Der kürzlich gewählte argentinische Präsident Fernandez verlangt mehr Marktzugeständnisse beim EU-Importregime und damit auch bei der EFTA. «Eine ähnliche Stossrichtung gäbe es auch bei einer Wahl von Lula in Brasilien», meint Elsig. Obwohl Lula mehr Verständnis für Umweltschutz aufbringe, wolle er sicherlich einen besseren Marktzugang für die eigene Industrie und Agrarwirtschaft erreichen.

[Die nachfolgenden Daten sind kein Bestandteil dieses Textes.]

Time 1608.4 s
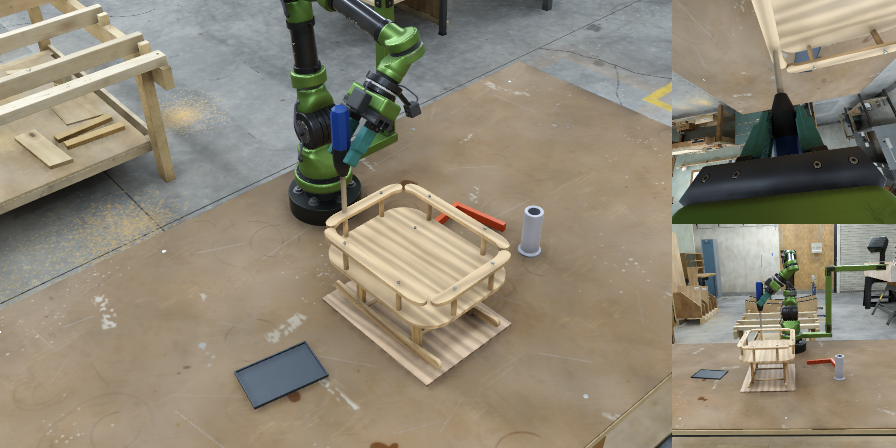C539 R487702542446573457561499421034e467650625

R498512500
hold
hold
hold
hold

«Zum anderen ist es für Mercosur als Zollunion wichtig, wieder einmal Handlungsfähigkeit zu zeigen, dass Verträge im Verbund erfolgreich ausgehandelt werden können», so Elsig. Es gehe also auch um das Integrationsprojekt Mercosur und eine einheitliche Positionierung der Mitgliedsstaaten in Handelsfragen. «Die Bestrebungen Uruguays, mit China ein separates Handelsabkommen auszuhandeln, haben bereits zu erheblichen internen Spannungen geführt.»

Asien statt Europa

Es mehren sich die Zeichen, dass sich Mercosur prioritär nach Asien und nur noch sekundär nach Europa öffnen könnte: Kürzlich hat Mercosur die Verhandlungen mit Singapur über ein Freihandelsabkommen abgeschlossen und entsprechende Verhandlungen sind auch mit Südkorea in Gange. Brasilien möchte derweil mit Indonesien über ein Abkommen sprechen und Uruguay will – notfalls im Alleingang – Freihandel mit China betreiben.

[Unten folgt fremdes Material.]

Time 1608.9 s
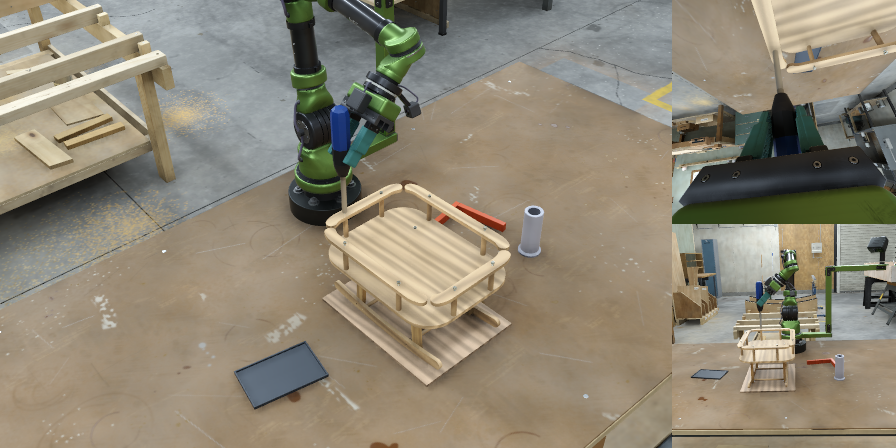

Südamerika verfügt über Rohstoffe, produziert Lebensmittel und ist ein grosser Markt. Dies macht die Region nicht zuletzt angesichts der Auswirkungen des Ukraine-Kriegs zu einem wirtschaftlich interessanten Partner.

Sonnenblumen
Sonnenblumen kurz vor der Ernte in der Nähe von Ines Indart, Argentinien. Keystone / Diego Giudice

Die EU gab kürzlich bekanntExterner Link, dass sie das Freihandelsabkommen mit dem Mercosur als Priorität festgelegt hat, um in Lateinamerika gegenüber China Boden gut zu machen.

Auch die Schweiz will am Abkommen festhalten: «Wir sind bestrebt, das Abkommen so bald wie möglich zu finalisieren», versichert das SECO. Ein verbesserter Zugang zu den Mercosur-Märkten sei für die Schweizer Wirtschaft von grosser Bedeutung. «Gerade in turbulenten Zeiten wie diesen sind stabile Rahmenbedingungen für unsere Exportwirtschaft von zentraler Bedeutung.» Mit dem Abkommen werden nach Angaben der Regierung mittelfristig rund 95 Prozent der schweizerischen Ausfuhren in die Mercosur-Staaten zollbefreit.

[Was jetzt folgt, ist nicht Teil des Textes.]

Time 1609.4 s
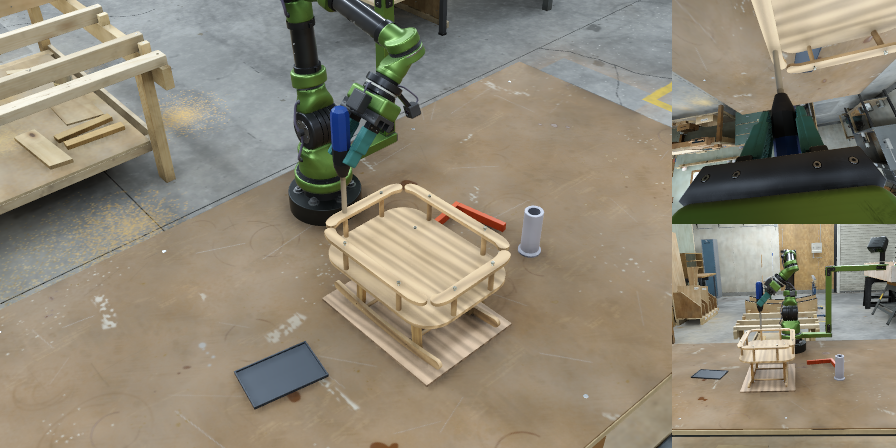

«Es ist noch zu früh, das Abkommen zu schubladisieren», meint auch Manfred Elsig vom World Trade Institute der Universität Bern. Es brauche nicht viel, damit der EFTA-Mercosur-Vertrag genügend politischen Support erhalte – auf beiden Seiten.

In diesem Fall hätten NGOs zu früh auf ein Scheitern dieses Kontinente-übergreifenden Wirtschaftsvertrags gehofft.